A agência não possui informações de anos anteriores a 2013 porque só
regulamentou a mini e microgeração de energia em dezembro de 2012.
Os painéis fotovoltaicos que concentram a luz solar disseminada e a
convertem em energia utilizável tem sido uma saída para os consumidores que
procuram alternativas à convencional energia elétrica. Nos últimos dez anos,
o custo da energia solar apresentou uma queda de 70%, estatística que
explica a presença de 3.851 instalações no Brasil em 2016, e reforça a
expectativa de que até 2030 a energia solar corresponda a 10% da matriz
energética nacional, segundo dados da Associação Brasileira de Energia Solar
Fotovoltaica (Absolar).
Tratando-se de redução de gastos, a energia solar não perde para as demais,
principalmente quando instaladas em condomínios, locais em que a economia se
dá em escala. “Um sistema bem dimensionado por si só acaba abatendo todo o
consumo que o cliente tem em sua conta de energia, gerando uma economia de
mais de 90%. Vale lembrar que em uma conta de energia não é cobrado apenas o
consumo do cliente, existem tarifas que independem do consumo, como é o caso
da tarifa de distribuição”, explica o engenheiro eletricista da Kraft
Engenharia, Lucas Scarin.
“Uma residência de médio porte, que em média consuma 450 KWh/mês, chega a
gastar mais de R$ 350 por mês com conta de energia, um sistema de geração de
energia solar proporcionaria a essa residência 100% do seu consumo, então a
ponta passaria a ser de R$ 0 em relação ao consumo”, completa.
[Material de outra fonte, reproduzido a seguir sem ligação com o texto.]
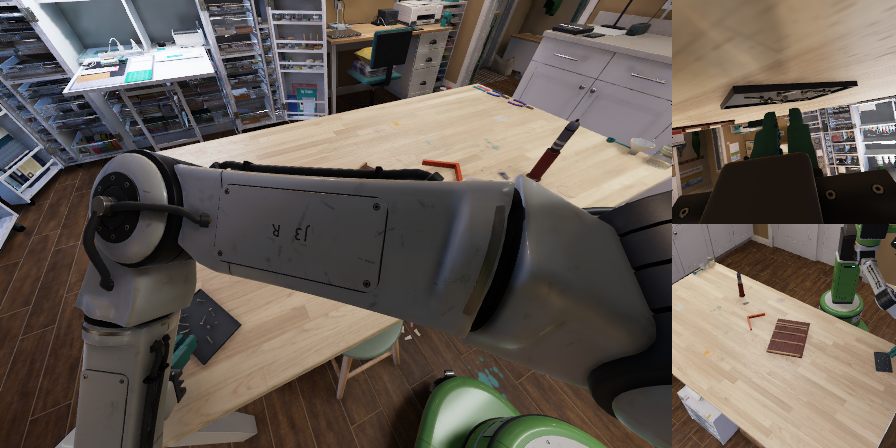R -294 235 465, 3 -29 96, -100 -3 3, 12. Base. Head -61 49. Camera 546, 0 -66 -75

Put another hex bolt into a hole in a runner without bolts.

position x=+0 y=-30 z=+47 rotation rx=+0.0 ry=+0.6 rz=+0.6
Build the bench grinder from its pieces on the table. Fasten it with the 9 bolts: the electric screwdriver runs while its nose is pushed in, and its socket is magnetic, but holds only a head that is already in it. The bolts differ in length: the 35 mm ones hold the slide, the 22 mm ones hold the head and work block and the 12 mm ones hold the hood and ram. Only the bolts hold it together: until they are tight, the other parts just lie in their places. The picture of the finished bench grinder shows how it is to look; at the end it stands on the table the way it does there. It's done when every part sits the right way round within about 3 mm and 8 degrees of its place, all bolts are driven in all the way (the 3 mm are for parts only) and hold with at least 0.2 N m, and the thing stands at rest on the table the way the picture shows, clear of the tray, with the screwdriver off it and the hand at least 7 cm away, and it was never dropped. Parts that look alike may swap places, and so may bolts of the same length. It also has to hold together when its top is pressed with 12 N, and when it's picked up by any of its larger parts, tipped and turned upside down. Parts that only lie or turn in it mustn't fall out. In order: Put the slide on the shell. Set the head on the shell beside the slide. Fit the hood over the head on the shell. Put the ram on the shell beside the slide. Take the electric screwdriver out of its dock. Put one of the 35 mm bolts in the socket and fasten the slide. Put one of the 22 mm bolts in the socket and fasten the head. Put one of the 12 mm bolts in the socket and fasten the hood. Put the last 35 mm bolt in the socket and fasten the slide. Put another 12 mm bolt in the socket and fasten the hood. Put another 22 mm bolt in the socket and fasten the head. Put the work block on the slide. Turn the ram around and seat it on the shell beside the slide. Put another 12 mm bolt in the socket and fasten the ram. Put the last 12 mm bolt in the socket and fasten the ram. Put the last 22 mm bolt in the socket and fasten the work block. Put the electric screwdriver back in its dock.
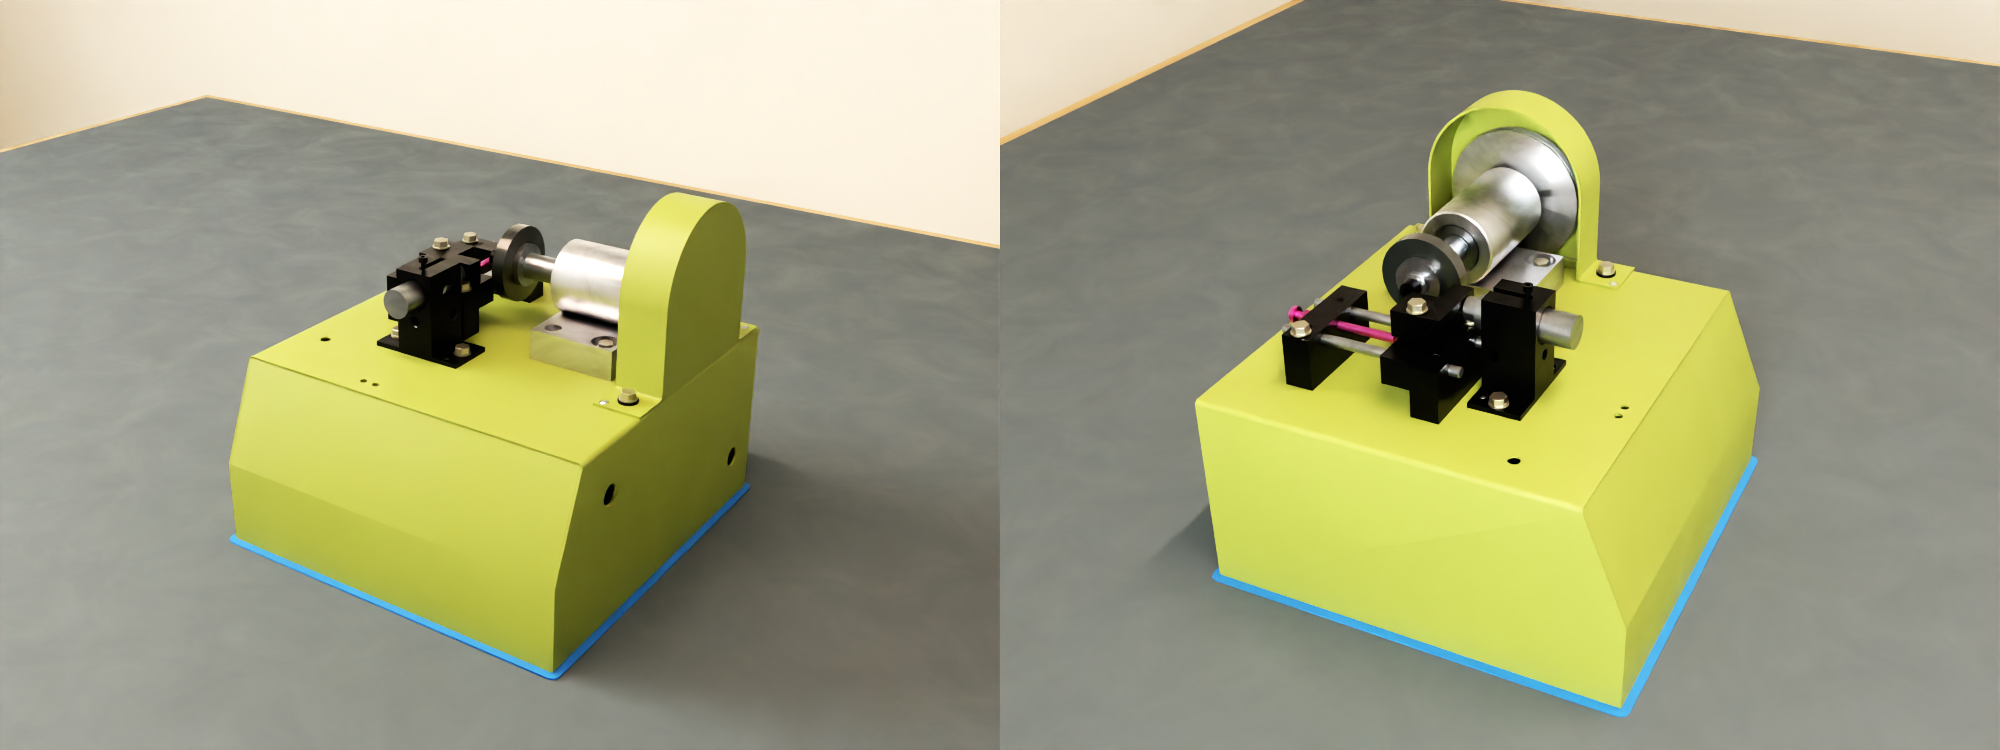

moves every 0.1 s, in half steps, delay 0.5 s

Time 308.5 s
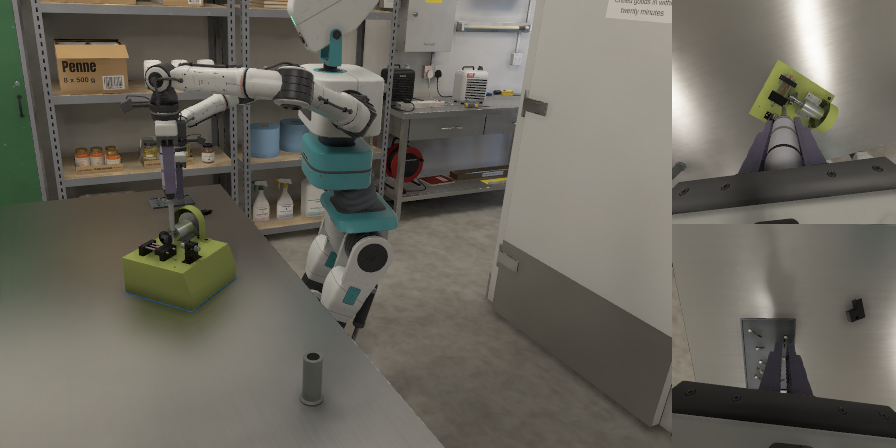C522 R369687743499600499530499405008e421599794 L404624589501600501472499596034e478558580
Segundo as regras da Aneel, que começaram a valer em 1º de março de 2016, é
permitido o uso de qualquer fonte renovável, além da cogeração qualificada,
denominando-se microgeração distribuída a central geradora com potência
instalada até 75 quilowatts (KW) e minigeração distribuída aquela com
potência acima de 75 kW e menor ou igual a 5 MW, conectadas na rede de
distribuição por meio de instalações de unidades consumidoras.
Quando a quantidade de energia gerada em determinado mês for superior à
energia consumida naquele período, o consumidor fica com créditos que podem
ser utilizados para diminuir a fatura dos meses seguintes. De acordo com as
novas regras, o prazo de validade dos créditos passou de 36 para 60 meses,
sendo que eles podem também ser usados para abater o consumo de unidades
consumidoras do mesmo titular situadas em outro local, desde que na área de
atendimento de uma mesma distribuidora. Esse tipo de utilização dos créditos
foi denominado “autoconsumo remoto”.
Outra inovação da norma diz respeito à possibilidade de instalação de
geração distribuída em condomínios (empreendimentos de múltiplas unidades
consumidoras). Nessa configuração, a energia gerada pode ser repartida entre
os condôminos em porcentagens definidas pelos próprios consumidores.
A Aneel criou ainda a figura da “geração compartilhada”, possibilitando que
diversos interessados se unam em um consórcio ou em uma cooperativa,
instalem uma micro ou minigeração distribuída e utilizem a energia gerada
para redução das faturas dos consorciados ou cooperados. (A Cidade On)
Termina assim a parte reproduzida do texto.